I have made this letter longer than usual because I lack the time to make it shorter ...
... and my other CPU is a Ryzen 5950X :-) Blaise Pascal
I have been running my AMD Radeon 5700 under Ubuntu with the latest recommended Linux driver for long enough with no apparent problems that I claim the driver issue has been fixed.
So I ordered another 5700 (open box). Under advice from a top 50 box running 5700's I am running 3 gpu tasks.
1 ~ 6.5 minutes
2 ~ 10.5 minutes
3 ~ 15.5 minutes
Tom M
what task type for these run times? Gamma Ray? or Gravitational Wave?
Opps. Sorry.
These are my preliminary #'s for Pulsar Search #1 (Gamma Ray) (gpu).
I should have some GW gpu later. I just switched it on with a two tasks per gpu to avoid the 3GB memory problem.
Tom M
Some preliminary Linux results with Gravitational Wave on an R5700 under Ubuntu 18.4.x using the AIO Boinc Manager from Tbar/petri.
1 task ~ 16.2 Minutes
2 tasks ~ 16.9-17.1 minutes
3 tasks ~ 18.9 minutes
Mixed Gamma Ray/Gravity Wave (3 tasks)
1 GRsearch ~ 15 minutes?
2 GW ~21 minutes
Notes:
1) GW tasks do not peg the gpu utilization like the GR pulsar tasks do.

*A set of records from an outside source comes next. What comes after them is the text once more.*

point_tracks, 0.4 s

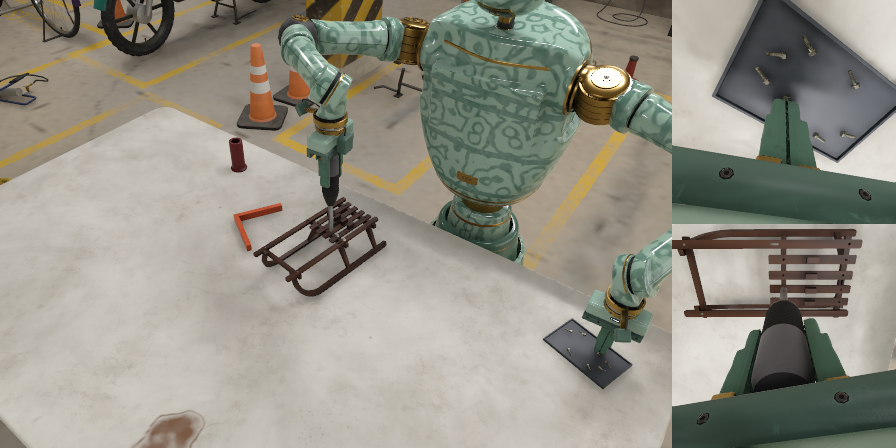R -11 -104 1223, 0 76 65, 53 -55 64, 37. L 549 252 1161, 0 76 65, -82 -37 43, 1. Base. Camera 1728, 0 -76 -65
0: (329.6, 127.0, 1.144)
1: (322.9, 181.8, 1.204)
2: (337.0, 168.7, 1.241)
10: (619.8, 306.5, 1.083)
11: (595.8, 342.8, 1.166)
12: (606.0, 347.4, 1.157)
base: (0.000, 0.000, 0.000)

2) Nvidia GW gpu tasks occaisionally blow up to 3GB of memory under Linux. But apparently the Linux versions do not (so far).
Tom M
A Proud member of the O.F.A. (Old Farts Association). Be well, do good work, and keep in touch.® (Garrison Keillor) I want some more patience. RIGHT NOW!

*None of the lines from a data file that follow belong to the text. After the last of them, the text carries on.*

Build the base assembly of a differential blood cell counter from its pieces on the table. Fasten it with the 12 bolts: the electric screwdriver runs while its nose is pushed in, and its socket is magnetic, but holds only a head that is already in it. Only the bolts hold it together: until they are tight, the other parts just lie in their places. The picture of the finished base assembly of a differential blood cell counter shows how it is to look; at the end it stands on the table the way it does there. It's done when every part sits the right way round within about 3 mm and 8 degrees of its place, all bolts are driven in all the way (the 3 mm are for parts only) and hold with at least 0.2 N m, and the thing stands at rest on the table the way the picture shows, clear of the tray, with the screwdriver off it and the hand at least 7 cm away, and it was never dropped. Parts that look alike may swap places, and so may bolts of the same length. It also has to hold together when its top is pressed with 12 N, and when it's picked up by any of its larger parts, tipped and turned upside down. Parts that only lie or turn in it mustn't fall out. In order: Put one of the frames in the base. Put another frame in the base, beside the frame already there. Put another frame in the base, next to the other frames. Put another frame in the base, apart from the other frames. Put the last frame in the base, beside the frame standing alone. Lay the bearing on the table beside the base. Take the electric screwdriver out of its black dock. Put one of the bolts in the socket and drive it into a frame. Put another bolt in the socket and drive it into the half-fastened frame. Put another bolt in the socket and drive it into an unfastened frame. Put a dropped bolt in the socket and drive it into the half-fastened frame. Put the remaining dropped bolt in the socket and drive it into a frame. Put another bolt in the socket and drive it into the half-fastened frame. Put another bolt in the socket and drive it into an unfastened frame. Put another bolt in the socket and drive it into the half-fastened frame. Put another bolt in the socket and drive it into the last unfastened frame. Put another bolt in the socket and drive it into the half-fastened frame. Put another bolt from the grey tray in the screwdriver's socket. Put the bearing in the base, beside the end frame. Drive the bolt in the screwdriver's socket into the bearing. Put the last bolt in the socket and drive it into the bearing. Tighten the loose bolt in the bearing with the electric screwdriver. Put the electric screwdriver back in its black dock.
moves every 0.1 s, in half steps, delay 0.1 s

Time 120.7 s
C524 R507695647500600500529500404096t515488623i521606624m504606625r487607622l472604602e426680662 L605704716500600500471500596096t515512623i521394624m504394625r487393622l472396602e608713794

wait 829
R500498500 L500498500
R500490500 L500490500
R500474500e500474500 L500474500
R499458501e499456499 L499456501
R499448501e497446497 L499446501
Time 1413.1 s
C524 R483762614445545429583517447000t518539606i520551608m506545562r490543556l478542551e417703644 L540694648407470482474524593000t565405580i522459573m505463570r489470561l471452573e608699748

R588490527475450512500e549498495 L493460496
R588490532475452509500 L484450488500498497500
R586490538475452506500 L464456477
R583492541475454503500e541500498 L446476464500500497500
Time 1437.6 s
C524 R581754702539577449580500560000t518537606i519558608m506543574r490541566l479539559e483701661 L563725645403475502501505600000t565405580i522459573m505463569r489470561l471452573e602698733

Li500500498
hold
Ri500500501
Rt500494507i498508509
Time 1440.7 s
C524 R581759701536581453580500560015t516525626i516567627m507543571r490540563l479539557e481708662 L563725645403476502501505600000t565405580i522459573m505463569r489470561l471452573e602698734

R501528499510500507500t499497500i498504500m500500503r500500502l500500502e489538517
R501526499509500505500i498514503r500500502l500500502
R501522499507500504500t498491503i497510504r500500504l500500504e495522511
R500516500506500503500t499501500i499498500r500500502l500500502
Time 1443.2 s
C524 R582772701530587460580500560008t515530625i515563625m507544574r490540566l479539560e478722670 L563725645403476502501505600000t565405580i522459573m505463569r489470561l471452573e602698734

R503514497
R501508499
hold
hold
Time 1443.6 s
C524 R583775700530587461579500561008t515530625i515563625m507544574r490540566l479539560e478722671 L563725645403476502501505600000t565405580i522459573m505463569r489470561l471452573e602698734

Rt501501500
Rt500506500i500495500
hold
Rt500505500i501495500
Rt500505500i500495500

archae86 wrote:but I suspect
)
With quite a bit of evidence from running four 5700 cards in three systems at 3X for days, I'm reversing this position. Not only does it seem that running at 3X does not impose a meaningful validity penalty over 2X, but also it does give a meaningful improvement in output and power efficiency. On my Windows 10 systems with three different CPUs it also does not seem to impair interactive responsiveness.
The benefit I see from running 3X vs. 2X varied appreciably among my three systems. Something about the host characteristics (CPU, motherboard, ...) meant somewhat uneven Einstein productivity at 2X on the three machines, with corresponding differences in GPU Load in the area of 90 to 95%. Running at 3X, compressed the differences, with all four 5700 cards on all three systems reporting GPU Load very near 98.0%, and a pretty tight range of elapsed times when I kept power limitation at a level which gave reasonably comparable GPU clock rates.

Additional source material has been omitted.